EMDR therapy is a mental health intervention. As such, it should only be offered by properly trained and licensed professionals. The EMDR Spain Association does not approve or support the indiscriminate use of EMDR therapy, or any isolated element of it (such as eye movements, bilateral sounds or tapping) as a “do it yourself” virtual therapy. Although these elements are sometimes sold as harmless relaxation exercises or integrated into meditative practices, unguided use can be counterproductive.
One of the central objectives of the EMDR Spain Association and of the international entities of which it is a part is to guarantee the quality training of therapists who decide to start in this therapeutic orientation. Only psychologists and doctors can access accredited training, and the Association only recognizes courses and trainers that have gone through an independent accreditation process by the EMDR Europe Association. In the Association‘s therapist search engine, you can access a list of professionals who provide training with these guarantees.

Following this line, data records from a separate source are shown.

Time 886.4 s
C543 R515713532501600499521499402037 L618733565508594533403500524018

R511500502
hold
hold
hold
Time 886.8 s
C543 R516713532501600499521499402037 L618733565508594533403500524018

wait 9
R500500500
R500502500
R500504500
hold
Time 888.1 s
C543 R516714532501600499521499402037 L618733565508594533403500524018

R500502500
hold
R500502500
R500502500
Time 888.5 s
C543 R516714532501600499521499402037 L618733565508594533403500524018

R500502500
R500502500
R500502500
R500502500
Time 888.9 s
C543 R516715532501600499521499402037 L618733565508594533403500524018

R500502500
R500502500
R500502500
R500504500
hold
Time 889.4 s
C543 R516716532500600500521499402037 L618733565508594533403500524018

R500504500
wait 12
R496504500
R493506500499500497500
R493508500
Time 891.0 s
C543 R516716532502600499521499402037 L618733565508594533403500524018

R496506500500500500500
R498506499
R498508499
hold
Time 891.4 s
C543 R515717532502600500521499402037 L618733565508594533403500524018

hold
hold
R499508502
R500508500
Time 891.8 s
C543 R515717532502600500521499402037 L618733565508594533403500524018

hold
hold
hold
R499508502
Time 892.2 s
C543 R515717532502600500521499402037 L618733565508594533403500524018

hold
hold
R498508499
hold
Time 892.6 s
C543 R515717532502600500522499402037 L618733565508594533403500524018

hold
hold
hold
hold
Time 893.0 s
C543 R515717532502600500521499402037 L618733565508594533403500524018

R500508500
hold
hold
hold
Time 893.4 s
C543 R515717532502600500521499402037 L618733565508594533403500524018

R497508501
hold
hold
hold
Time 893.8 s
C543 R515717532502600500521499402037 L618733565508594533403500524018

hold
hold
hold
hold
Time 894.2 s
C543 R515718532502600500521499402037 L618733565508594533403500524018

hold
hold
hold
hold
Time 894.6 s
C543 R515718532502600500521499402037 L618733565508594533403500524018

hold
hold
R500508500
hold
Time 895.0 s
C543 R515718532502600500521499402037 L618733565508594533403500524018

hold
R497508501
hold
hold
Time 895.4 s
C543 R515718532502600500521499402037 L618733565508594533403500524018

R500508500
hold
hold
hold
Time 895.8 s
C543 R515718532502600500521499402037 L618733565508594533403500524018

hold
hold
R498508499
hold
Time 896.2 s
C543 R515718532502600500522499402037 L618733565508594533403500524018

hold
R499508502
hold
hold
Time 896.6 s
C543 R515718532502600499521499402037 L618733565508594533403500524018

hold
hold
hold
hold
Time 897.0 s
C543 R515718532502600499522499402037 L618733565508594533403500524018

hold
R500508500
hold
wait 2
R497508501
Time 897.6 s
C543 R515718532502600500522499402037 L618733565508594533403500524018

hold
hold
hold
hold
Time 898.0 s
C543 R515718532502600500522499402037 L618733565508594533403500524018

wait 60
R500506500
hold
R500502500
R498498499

How did EMDR therapy start?
In the late 1980s, Francine Shapiro discovered a connection between eye movement and persistent disturbing memories. From this personal observation, she began to study this phenomenon and develop what became eye movement desensitization and reprocessing (EMDR) therapy.
Over the years, and in the face of initial skepticism, Dr. Shapiro’s work evolved from a hypothesis to a structured process of psychotherapy. What today is EMDR therapy is the result of many research studies analyzing the changes during the sessions, the effectiveness in different pathologies, and the effects at the level of the nervous system.
Francine Shapiro encouraged the founding of the EMDR International Association, a membership of more than 11,000 mental health professionals who use EMDR therapy in their clinical practice to treat a wide range of issues. Until her death in 2019, Shapiro spearheaded EMDR research and the constant review of EMDR procedures based on empirical data.
What is the process of doing EMDR therapy like for the patient?
An experienced EMDR therapist must know the case in depth and understand with the patient the potential connections between the problem that brings him to the consultation and his previous history. Based on this initial map, it must be assessed whether the person needs a prior preparation process to better understand their difficulties and their resources, acquire some stability, manage their emotions and feel safe to deal with their difficult experiences.
Once the topics to work on have been agreed, each relevant memory will be accessed, paying attention to a negative image, belief, emotion and bodily sensation related to this event, and then to a positive belief that implies a change of perspective regarding the experience. .
A typical EMDR therapy session lasts 60 to 90 minutes. EMDR therapy can be used as a targeted intervention integrated into more verbal psychotherapy, as an add-on therapy with a different therapist, or as a treatment on its own.